Prof. Philip J. Smith

is professor of Chemical Engineering at the University of Utah Professor and director of the Institute for Clean and Secure Energy (ICSE). He is also the chair of the American Flame Research Committee (AFRC) of the International Flame Research Foundation. Until 2010, Prof. Smith has been responsible for the hydrocarbon fire simulation aspects of CSAFE, the Center for the Simulation of Accidental Fires and Explosions, one of five DOE funded Advanced Simulation and Computing (ASC) university alliance centers. A number of continuing projects built upon the C-SAFE legacy. These include The Carbon-Capture Multidisciplinary Simulation Center (CCMSC).  CCMSC is a National Nuclear Security Administration (NNSA) multidisciplinary center of excellence in the emerging field of predictive science, funded by NNSA’s Predictive Science Academic Alliance Program II (PSAAP II).

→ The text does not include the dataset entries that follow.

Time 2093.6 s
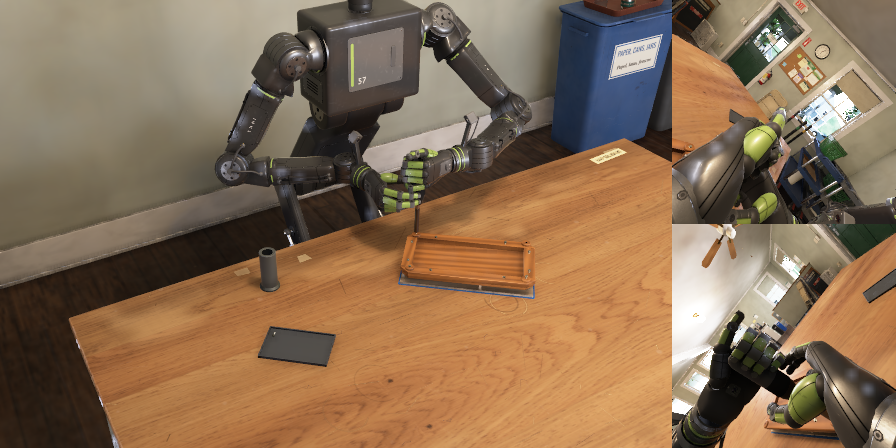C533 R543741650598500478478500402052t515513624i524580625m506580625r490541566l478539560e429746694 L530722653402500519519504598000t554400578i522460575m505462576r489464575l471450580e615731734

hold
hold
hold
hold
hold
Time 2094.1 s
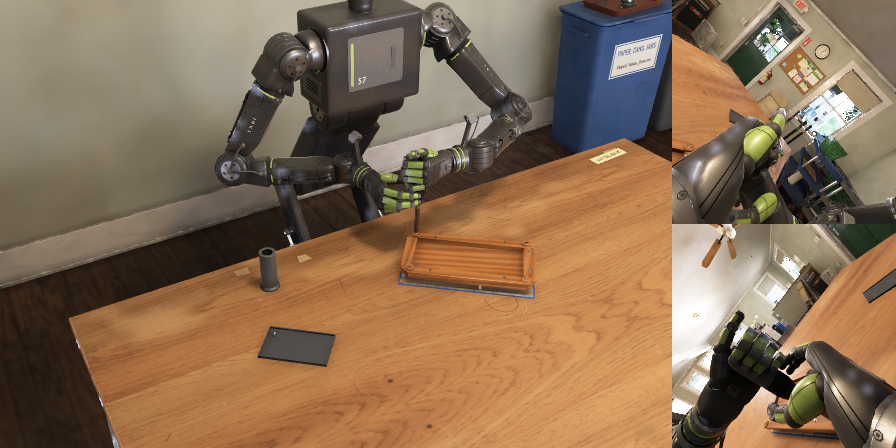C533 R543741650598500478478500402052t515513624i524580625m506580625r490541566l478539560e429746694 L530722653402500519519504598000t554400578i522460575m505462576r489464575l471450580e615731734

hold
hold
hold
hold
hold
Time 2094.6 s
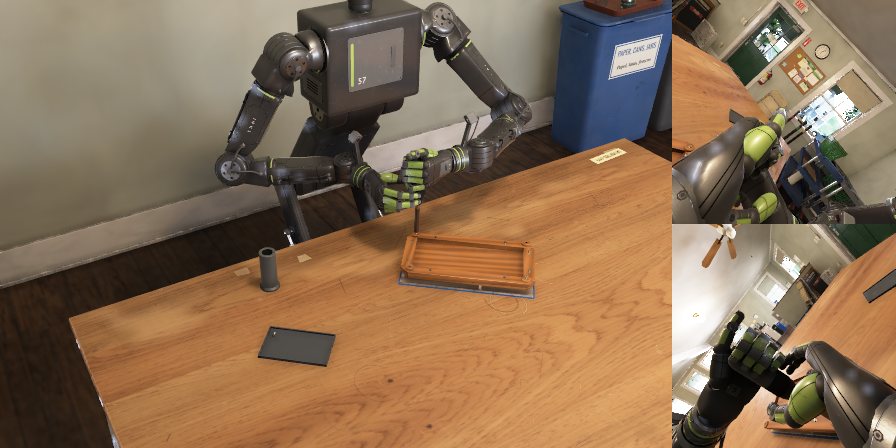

Abstract: Predictions from computer simulations are increasingly being used to make decisions for society. The value of the computer simulation is proportional to the confidence placed in the uncertainty associated with the prediction. Multi-scale, multi-physics predictions are particularly susceptible to uncertainties in the model form used to represent the physical phenomena driving the predictive quantity of interest. These uncertainties can only by quantified through a formal evaluation of consistency between the simulations and the measurements. But, seldom can the measurements be made in the system where the prediction is sought; nor can the measurements be made with the degree of accuracy desired. While both of these constraints confound the uncertainty analysis; the predictivity objective will be most effectively realized when the model form follows the maxim Roger Sessions attributed to Albert Einstein: “Everything should be made as simple as possible, but not simpler." A methodology for performing top-down, hierarchical collaboration between experimental and simulation data to quantify predictivity in the presence of model form uncertainty will be shown through the example of a multi-phase, reacting-flow power boiler application.